I'm Glad I'm Not Out Here By Myself
I remember starting out in ministry, when Sundays were painful. By painful, I mean they were extremely difficult. They usually included 14 hour work days with a short break in the middle. I had to wear multiple hats and had to change them on the fly.
I was burned out, over stressed, and struggling. One thing I didn't recognize at all was how little I was actually worshiping God. I was doing so much and being pulled in so many different directions that Sundays were anything but a time of celebrating God. Though we had musical excellence, we weren't a singing church, and that was an extremely hard transition from seminary.
When I first started there, I was there for one week, and then the senior pastor left for his three week vacation. Then the church secretary left for a two week vacation. I was left in charge for three weeks with little to no help. That was awful. I got the impression (and was told outright) that if I wanted things done well, I had to do them. Later at that church, I was told that I wasn't doing things well enough, so I needed to do everything and I needed to do it all differently. But that's another story...

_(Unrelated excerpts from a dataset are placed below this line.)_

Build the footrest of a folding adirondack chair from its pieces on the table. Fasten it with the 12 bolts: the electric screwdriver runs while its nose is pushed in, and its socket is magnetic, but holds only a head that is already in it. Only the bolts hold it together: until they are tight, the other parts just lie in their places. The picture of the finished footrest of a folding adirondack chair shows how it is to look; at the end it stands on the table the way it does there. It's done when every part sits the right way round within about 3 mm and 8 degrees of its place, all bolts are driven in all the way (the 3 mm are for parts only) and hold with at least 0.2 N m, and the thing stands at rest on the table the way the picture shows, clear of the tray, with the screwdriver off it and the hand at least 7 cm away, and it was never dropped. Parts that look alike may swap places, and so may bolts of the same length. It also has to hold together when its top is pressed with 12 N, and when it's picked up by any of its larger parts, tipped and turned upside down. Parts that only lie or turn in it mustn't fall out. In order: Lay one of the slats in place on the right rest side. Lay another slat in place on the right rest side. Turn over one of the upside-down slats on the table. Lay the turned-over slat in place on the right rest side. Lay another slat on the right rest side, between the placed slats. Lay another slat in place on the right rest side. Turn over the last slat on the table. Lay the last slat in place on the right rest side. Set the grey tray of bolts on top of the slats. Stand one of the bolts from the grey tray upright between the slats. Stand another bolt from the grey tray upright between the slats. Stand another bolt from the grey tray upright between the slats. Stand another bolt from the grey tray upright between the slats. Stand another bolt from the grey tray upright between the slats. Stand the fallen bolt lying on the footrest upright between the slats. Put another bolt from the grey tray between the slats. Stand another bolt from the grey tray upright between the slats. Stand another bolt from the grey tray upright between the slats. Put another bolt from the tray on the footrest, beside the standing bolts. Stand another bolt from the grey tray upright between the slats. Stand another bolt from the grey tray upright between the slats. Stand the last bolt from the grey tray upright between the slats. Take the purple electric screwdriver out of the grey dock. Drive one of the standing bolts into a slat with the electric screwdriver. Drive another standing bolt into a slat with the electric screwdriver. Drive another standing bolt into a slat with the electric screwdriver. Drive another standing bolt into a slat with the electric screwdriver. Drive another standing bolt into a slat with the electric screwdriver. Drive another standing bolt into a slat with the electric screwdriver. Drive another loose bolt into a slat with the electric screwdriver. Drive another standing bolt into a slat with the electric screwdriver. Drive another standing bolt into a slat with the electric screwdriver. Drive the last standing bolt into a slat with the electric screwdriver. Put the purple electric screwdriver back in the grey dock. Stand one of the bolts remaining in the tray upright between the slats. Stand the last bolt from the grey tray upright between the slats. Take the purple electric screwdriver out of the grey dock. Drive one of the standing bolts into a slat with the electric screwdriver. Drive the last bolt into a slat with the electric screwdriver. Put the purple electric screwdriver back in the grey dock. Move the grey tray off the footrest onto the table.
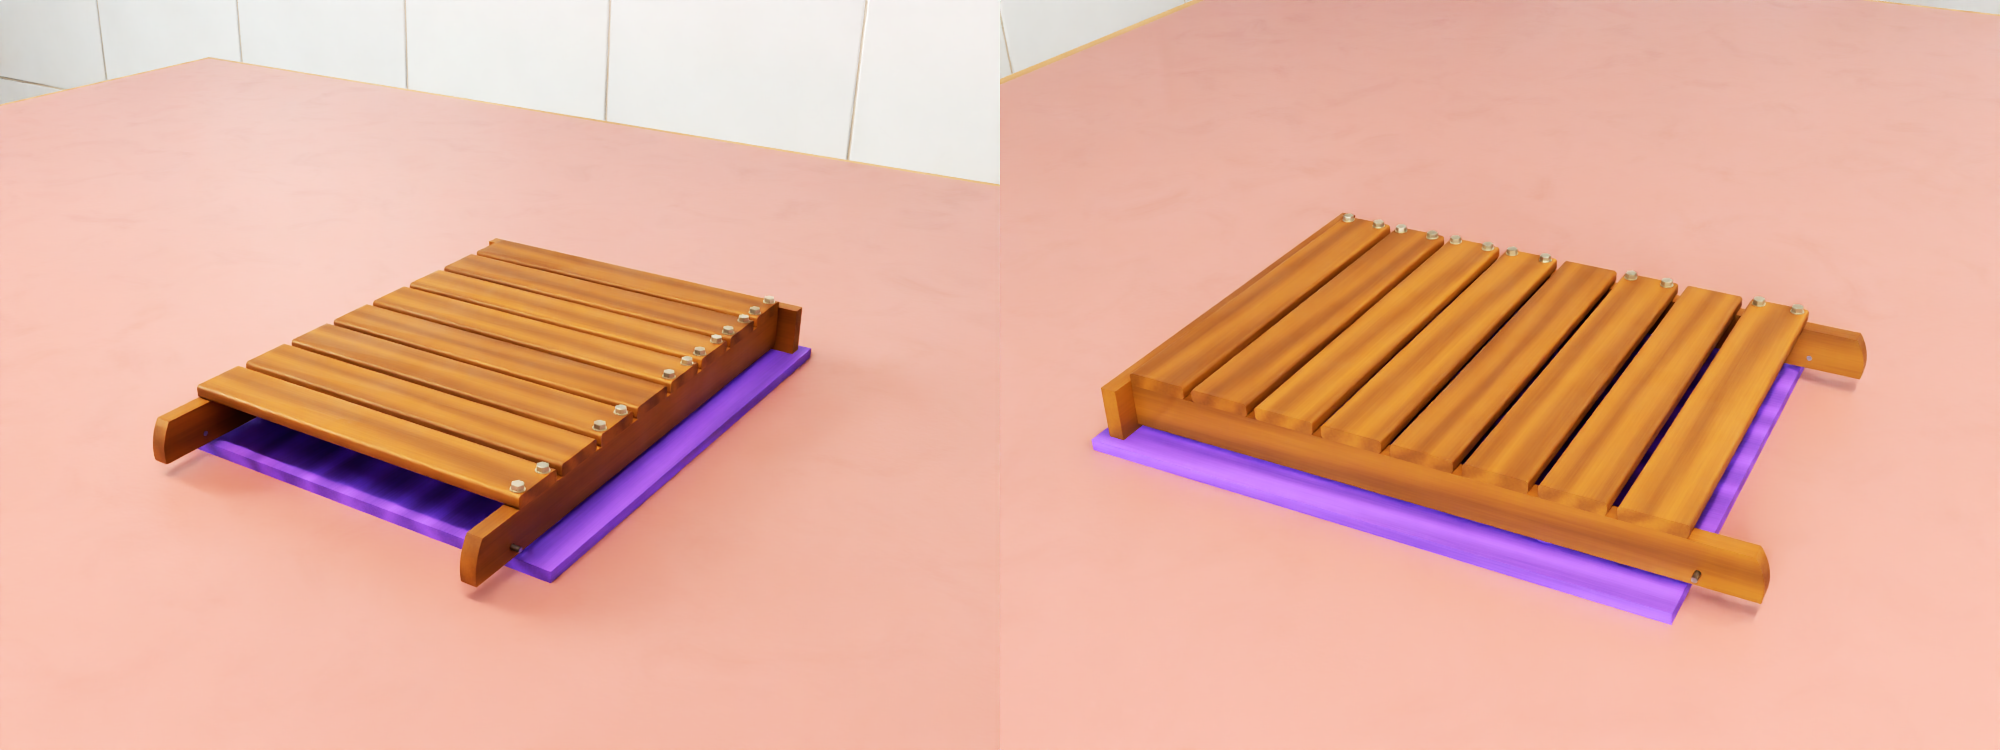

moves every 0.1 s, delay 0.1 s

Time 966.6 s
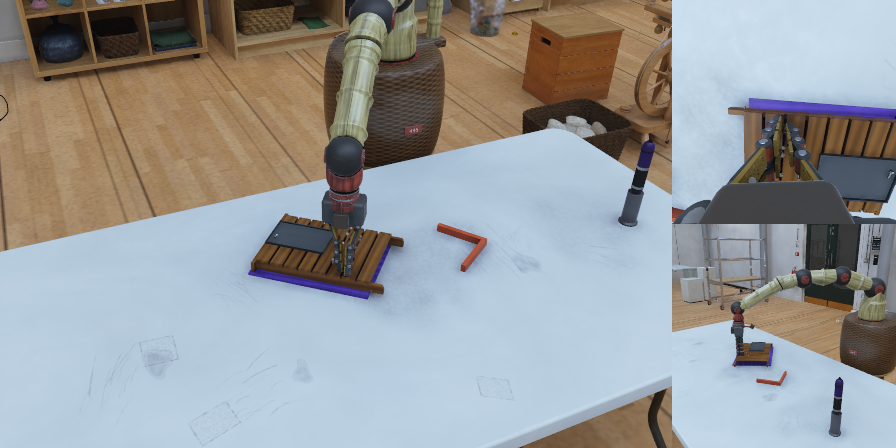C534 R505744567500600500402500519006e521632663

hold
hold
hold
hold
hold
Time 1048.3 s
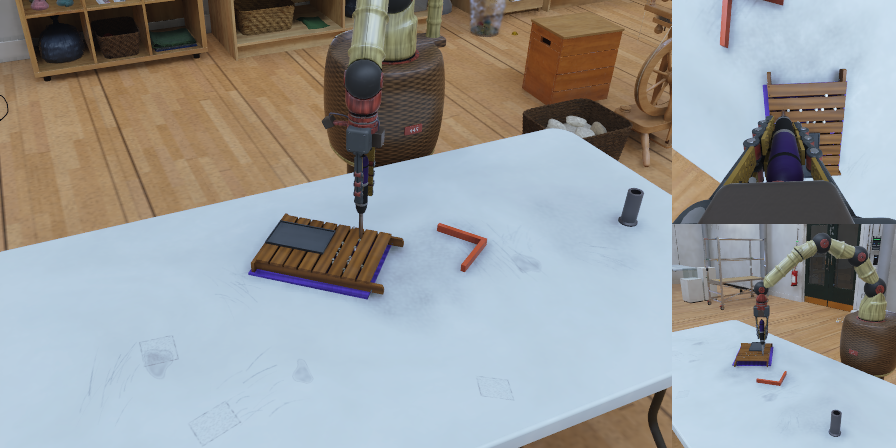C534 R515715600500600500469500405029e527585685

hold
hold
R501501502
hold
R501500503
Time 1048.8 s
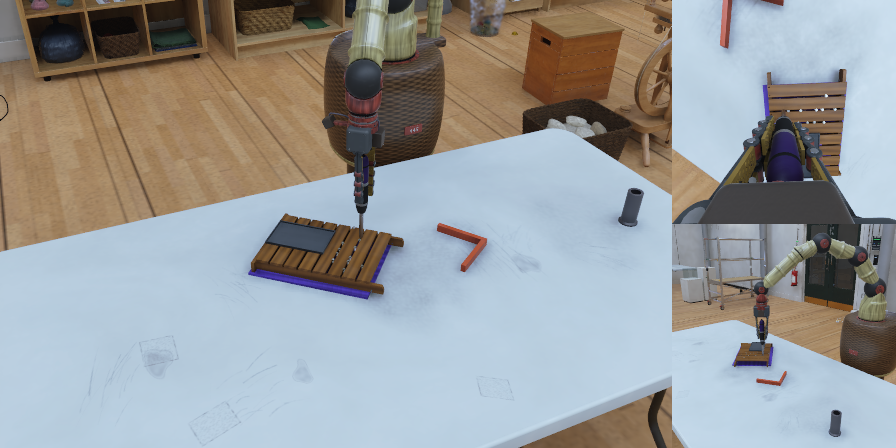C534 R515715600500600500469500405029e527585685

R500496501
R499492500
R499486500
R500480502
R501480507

So I moved on to another church, and I was the solo pastor. Something I guess I'd learned by osmosis was that the only time someone other than the pastor preached was when the pastor was on vacation. Only then would he relinquish "his" pulpit. I lived that out in New Knoxville, only giving opportunities when I was gone. That was a mistake, and I am sorry for doing that, because we had a very able retired pastor as well as a just-as-capable (and homegrown) certified lay speaker who could preach whenever I called on them.
One value I've been trying to live out since is something I learned by not seeing it practiced is that it demonstrates to other on my team that I support them if I show up. Yes, that means listening to the sermons of those who work with me, even though I am the lead pastor. Quite honestly, I enjoy sitting and listening to Chad or Rudy preach. They bring the Word of God through the power of the Holy Spirit, and I get to support them and listen to the words God has given them.
But that isn't even the most important part of not being on my own. I think about a crisis in the church and having to come back early from vacation (after thanksgiving) but honestly Rudy was doing so much work behind the scenes that it made my work a lot easier (not that it was easy, but it was better having someone working with me). And then there is the factor of bouncing ideas off one another and leading in different areas of gifting and handing off other responsibilities (this "handing off" doesn't just go "down" the chain - if there's something that Chad or Rudy can't or shouldn't be doing, I'll pick it up, too). Like when one of them preaches, if I'm there, I will do other aspects of the service to allow them to "just" preach (I'll do the greeting and announcements and prayer, so they don't have to worry about what comes next, which is incidentally why I've always got the bulletin/program in my hand, because I don't remember what's next even though our services look pretty similar every week).
Above that, though, the most important reason I'm not out here by myself is prayer. We try to pray together weekly as an office staff, not a "staff meeting" where we are discussing what's going on in the church and office and so forth, but prayer for each other and for the world. We have established an openness and honesty on staff where we can (and do!) support each other prayerfully and that carries over into the ministry. When the church staff is praying for one another, it does great things for the church. I think it's probably the most important thing that can go on behind the scenes in a church.